What is Data Quality?

Let's get down to the basics and understand what data quality means. According to an article on DATAVERSITY, the Data Management Body of Knowledge (DMBOK) defines Data Quality (DQ) as "the planning, implementation, and control of activities that apply quality management techniques to data, to assure it is fit for consumption and meet the needs of data consumers." Data quality is high if it is fit for its intended use in operations, decision-making, and planning.

Why Worry about Data Quality in ERP Implementation?

Most of the business processes in an ERP system are interlinked and automated, which means real-time information in an ERP is shared across different functional areas. So, data quality issues in one module will affect the quality of the information and the functioning of other modules in the ERP system.

Effects of poor data quality in ERP systems

  • Increased operational costs (with time and resources spent in detecting and correcting errors)
  • Inefficient decision-making
  • Lowered customer satisfaction
  • Inability to meet data compliance requirements

Apart from these effects, data quality issues, if not fixed, can lead to ERP implementation failure. To-Increase understands that high-quality data is critical for enabling digital businesses and offers a data governance tool, the Data Quality Studio.

Data Quality Studio is a solution for Microsoft Dynamics Finance and Operations (D365FO) to ensure high-quality master data and transactions, improve reliability in reporting, and reduce data entry errors.

To understand the importance of data quality in ERP, let's look at data quality dimensions.

The Dimensions of Data Quality

A data quality dimension is a feature of data measured or assessed against defined standards to determine data quality. There are six core data quality dimensions, which can help you understand the many ways in which your data could be falling short for successful ERP implementation or data migration.

                                          Data quality dimensions

1. Accuracy

Accuracy refers to the degree to which data describes the real-world scenario. This data quality dimension answers the question, "Is the information correct and relevant to the real world in every dataset?" This data quality dimension highlights the fundamental analysis and profiling required to understand your data set. Before you do any reporting, you need to look closely at each field to ensure its values make sense.

For example, when verifying a customer's email address, you want to check if the domain exists and refers to a real organization. For this purpose, you could ideally set up a web service connection to an email and address validation service provider. Similarly, you need to check if, e.g., the bank account or tax-exempt number is not only meeting a checksum validation but can be verified online or by some authorities.

 

2. Completeness

Data completeness denotes whether the information is comprehensive. This data quality dimension answers the question, "Is all the data that you need available?" Results based on a dataset with missing values could be biased. Missing values can arise due to data entry errors or data collection problems. If information is incomplete, it might be unusable.

Here's an example. Without specific details in master records, there might be errors in processing transactions or missing vital information for analysis purposes.

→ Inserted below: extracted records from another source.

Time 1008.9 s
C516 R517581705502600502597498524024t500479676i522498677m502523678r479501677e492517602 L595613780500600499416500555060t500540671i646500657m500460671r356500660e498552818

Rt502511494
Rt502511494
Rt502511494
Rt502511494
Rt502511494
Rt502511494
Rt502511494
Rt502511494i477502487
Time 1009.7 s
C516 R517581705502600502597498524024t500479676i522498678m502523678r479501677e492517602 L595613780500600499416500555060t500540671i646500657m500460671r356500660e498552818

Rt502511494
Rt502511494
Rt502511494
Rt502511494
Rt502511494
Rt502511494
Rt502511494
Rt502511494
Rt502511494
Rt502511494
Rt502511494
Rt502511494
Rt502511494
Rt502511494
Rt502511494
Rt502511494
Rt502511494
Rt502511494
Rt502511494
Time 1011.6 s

For instance, this could be a payment method or individual dimension values on customer or product master.

As a mitigation measure, with Data Quality Studio, you can set specific fields as mandatory, with validation rules and potentially some conditions.

 

3. Consistency

When organizations move from legacy systems to modern ERP systems such as Microsoft Dynamics 365 F&O, there is a possibility of data inconsistencies creeping in during migration. If data entered in the legacy system did not match the new ERP pattern or the old files had different column names, or the data format is different, all these can cause inconsistencies in data. This data quality dimension answers the following question, "Is there any duplicate or mismatch of data?".

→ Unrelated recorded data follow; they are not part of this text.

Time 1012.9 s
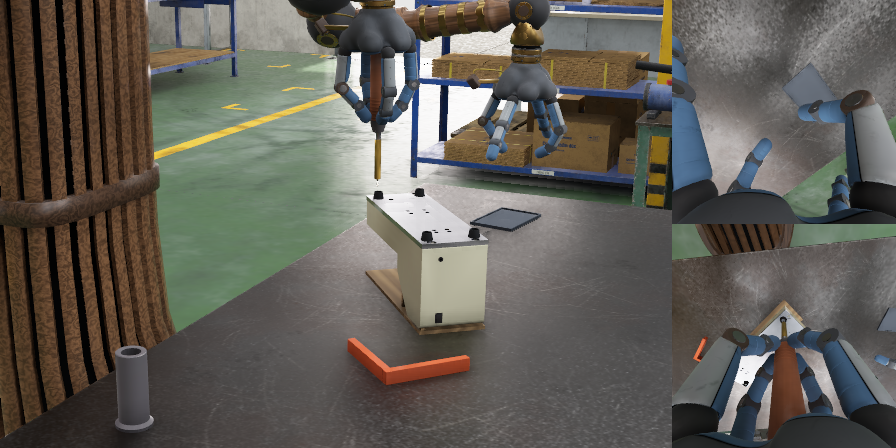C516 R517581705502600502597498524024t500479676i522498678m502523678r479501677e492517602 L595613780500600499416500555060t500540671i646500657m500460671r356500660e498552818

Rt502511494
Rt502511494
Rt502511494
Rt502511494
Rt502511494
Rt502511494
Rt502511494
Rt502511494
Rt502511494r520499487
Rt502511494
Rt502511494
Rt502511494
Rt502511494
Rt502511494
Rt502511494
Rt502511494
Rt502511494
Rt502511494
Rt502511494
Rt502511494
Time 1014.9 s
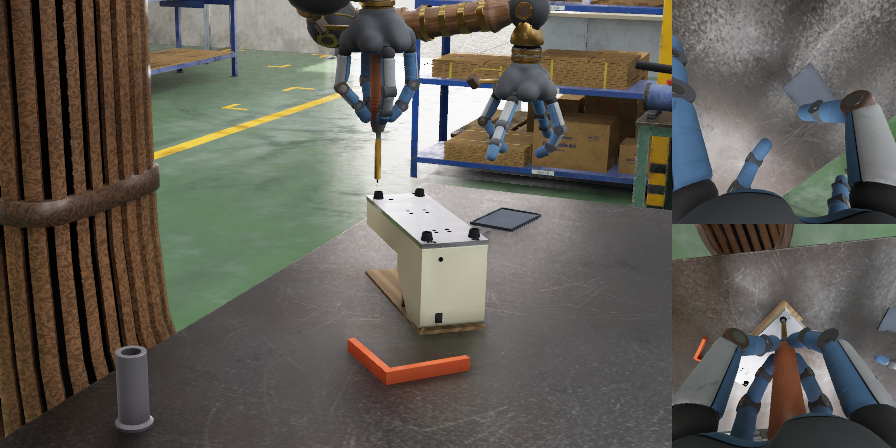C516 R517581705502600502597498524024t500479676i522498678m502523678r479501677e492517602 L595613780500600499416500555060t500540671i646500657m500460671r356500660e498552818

Preventing duplicate records is critical during ERP implementation. For example, we need only one external item ID used per customer or vendor. You then need to set up duplicate check rules. Potentially, you also want to define some checks, but with the option to have exceptions. There might be times when you need to enter bank account numbers across all vendors. But what if there is a chain of companies that uses the same vendor bank account? You can set up an exception with a warning for such scenarios and let the user continue with data entry.

 

4. Integrity

Data integrity refers to whether your data is reliable. It answers the critical question, "Can I trust my data?". Without data integrity, the efficiency of your ERP system and your business as a whole can be affected.

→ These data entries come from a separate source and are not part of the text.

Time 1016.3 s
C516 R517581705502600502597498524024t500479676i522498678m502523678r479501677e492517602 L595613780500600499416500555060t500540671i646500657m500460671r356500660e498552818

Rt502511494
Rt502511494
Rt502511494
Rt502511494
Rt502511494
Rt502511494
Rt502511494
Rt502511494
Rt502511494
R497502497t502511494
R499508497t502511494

How would you know if the relations between tables and columns are correct? Within the ERP system, you can test this from the design point of view. E.g., in the Tax code table, you define which codes are required for your business. When performing transactions, you can use only the ones that are set up in the table. However, when integrating the ERP with other applications, there might be a challenge.

Here's an example. An organization implemented Dynamics 365 Finance & Operations (F&O) and wanted to integrate with an eCommerce solution. In the ERP, the sales tax code entered was sometimes in uppercase and sometimes in lowercase. Although this is considered as the same sales tax code in the ERP application, it was considered a unique entry depending on the casing in the eCommerce solution, leading to issues.

 

5. Timeliness

Real-time decision-making requires real-time data. Timeliness denotes whether your data is up-to-date at the time it is required. It answers the crucial question, "How up-to-date is my data? Can it be used for real-time reporting?".

Configurations for mandatory fields can ensure timeliness. There are also options to set up auto-completion rules so that data is filled in whenever required. The most simple example would be making fields mandatory or set auto-completion for certain fields on master data. By using journals or entering orders, the data is already available and will increase the experience for smooth data entry. Marking fields mandatory could also be conditional. E.g., on the project details, we don't need scheduling details when it is still in an initiating phase. The expected start and end date should be there before you can set the project status to in-progress.

 

 6. Validity

A field in a dataset may have to satisfy certain conditions to be considered valid. This data quality dimension answers the question, "Is the data valid according to the business requirements?".

For example, in ERP applications, various fields allow many valid values. E.g., specifying a credit rating or credit limit. The credit rating field in Dynamics 365 F&O is a free text field. A use case would be to restrict it to allow some pre-defined values that are meaningful for your business. You might also need maximum values for the credit limit. It may not be restricted to a single maximum value, as it can have a specific range based on the customer group or the value in the credit rating.

 

Next Steps

Dirty data exists when there are inaccuracies or inconsistencies within a collection of data. Incorrect data in an ERP can result in incorrect billing, packaging, documentation, or inventory. The result is unhappy customers.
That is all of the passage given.